Pues bien, considera el TEAR que en estos casos, el plazo de prescripción se inició al día siguiente de la finalización del plazo para presentar la declaración del Impuesto de Patrimonio. Sin embargo, dicho plazo fue interrumpido en varias ocasiones. En primer lugar, por la propia comprobación realizada por la Administración, que concluyó con el dictado de una liquidación. Y, en última instancia, por la reclamación interpuesta por el contribuyente en fecha 18-1-2019, que cuestionaba ese derecho a liquidar. En concreto, la propia liquidación dictada.

La jurisprudencia del Supremo sobre la prescripción en el TEAR del derecho a dictar liquidación

Pues bien, se remite al TEAR a la doctrina jurisprudencia del Tribunal Supremo, expresada en la sentencia de 18-6-2004, entre muchas otras, en el sentido de que «El principio de seguridad jurídica, al que en definitiva responde el establecimiento de plazos de prescripción de los derechos de la Administración a practicar o a recaudar liquidaciones tributarias, impone su aplicación al supuesto en que, pendiente una reclamación económico-administrativa, el órgano económico-administrativo permanece inactivo durante un período superior a cinco años, porque la interrupción de la prescripción, producida por le simple hecho de la presentación de la reclamación, y reproducida cada vez que en se procedimiento se produzcan alteraciones de las que el sujeto pasivo tenga conocimiento formal, no puede amparar la inactividad total y absoluta del órgano encargado de resolver la reclamación durante un período de tiempo susceptible de determinar los efectos extintivos que la prescripción produce.»

Todo ello, para llegar a la conclusión de que «cuando por causas ajenas a la reclamante, transcurren más de cinco años sin que el Tribunal haya dado impulso a la reclamación o no la haya resuelto, ni la interesada haya realizado ningún otro acto interruptivo del plazo, se consuma la prescripción del derecho que se está ejercitando, sin que la circunstancia de haber permanecido bajo la competencia de un TEAR o del TEAC obste a la entrada en juego del instituto de la prescripción

Nótese que, aunque la sentencia se refiere al plazo de cinco años de prescripción, dicho plazo es actualmente de cuatro años, según prevé la Ley General Tributaria.

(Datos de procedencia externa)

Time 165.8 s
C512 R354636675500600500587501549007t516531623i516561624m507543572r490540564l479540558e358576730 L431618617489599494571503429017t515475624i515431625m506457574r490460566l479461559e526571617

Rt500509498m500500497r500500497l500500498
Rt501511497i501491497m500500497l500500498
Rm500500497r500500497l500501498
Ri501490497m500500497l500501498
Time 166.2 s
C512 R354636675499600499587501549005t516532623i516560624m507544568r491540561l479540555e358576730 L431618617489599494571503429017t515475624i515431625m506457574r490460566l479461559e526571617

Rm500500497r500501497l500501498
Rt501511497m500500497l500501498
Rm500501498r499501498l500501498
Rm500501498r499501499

El TEAR de Valencia estima la reclamación y declara la prescripción

Todo lo anterior ha llevado al TEAR a declarar que «En el presente supuesto (…) la reclamación se formuló el 18 de enero de 2019. No consta la presentación de un escrito de alegaciones sino hasta el 30 de mayo de 2023. Atendido a lo dicho anteriormente, estas actuaciones producen efecto interruptivo de la prescripción. (…) y procede declarar la prescripción del derecho de la Administración para determinar la deuda tributaria mediante la oportuna liquidación, anulando la liquidación practicada.«

¿Cómo deben actuar los contribuyentes?

Como se ha indicado, no es infrecuente que, por errores en la remisión al TEAR de las reclamaciones presentadas ante la Administración que dictó la liquidación, este Tribunal no tenga conocimiento de la misma, y ni siquiera haya iniciado su tramitación. Y ya hemos visto que, en esta situación, y si transcurren más de cuatro años desde que se interpuso la reclamación, la consumación de la prescripción a favor del contribuyente, será inevitable.

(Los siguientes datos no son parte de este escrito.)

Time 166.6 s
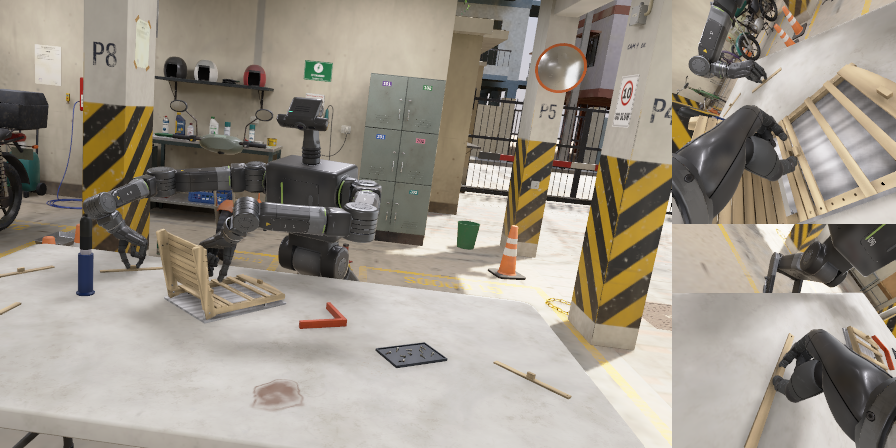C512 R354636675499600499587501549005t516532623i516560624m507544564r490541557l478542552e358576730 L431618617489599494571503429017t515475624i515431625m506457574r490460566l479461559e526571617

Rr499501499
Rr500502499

Sin embargo, en muchas ocasiones es el propio contribuyente el que avisa a la Administración de tal error, al preguntar en el TEAR y ver que éste no ha recibido nada, aportando copia de la reclamación presentada y pidiéndole al TEAR solicite el expediente a la Administración que dictó liquidación.

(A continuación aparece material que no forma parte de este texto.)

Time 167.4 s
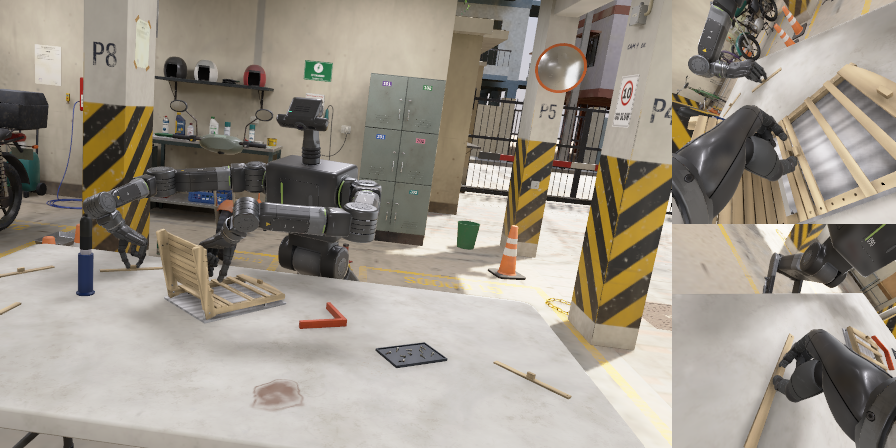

Pues bien, dicha actuación, aunque pueda considerarse loable, es procedimentalmente torpe. Ello, porque da a la Administración la oportunidad de enmendar su error, y evitar una prescripción que, de otro modo, sería inevitable.

En definitiva, el contribuyente no va a recibir por su diligente actuación una «medalla al buen contribuyente» de la Administración Tributaria. Por el contrario, lo único que va a conseguir es reducir sus opciones de lograr la anulación de la liquidación que en su día le notificó Hacienda. Por ello, siempre será mejor quedarse en casa, y esperar tranquilamente acontecimientos.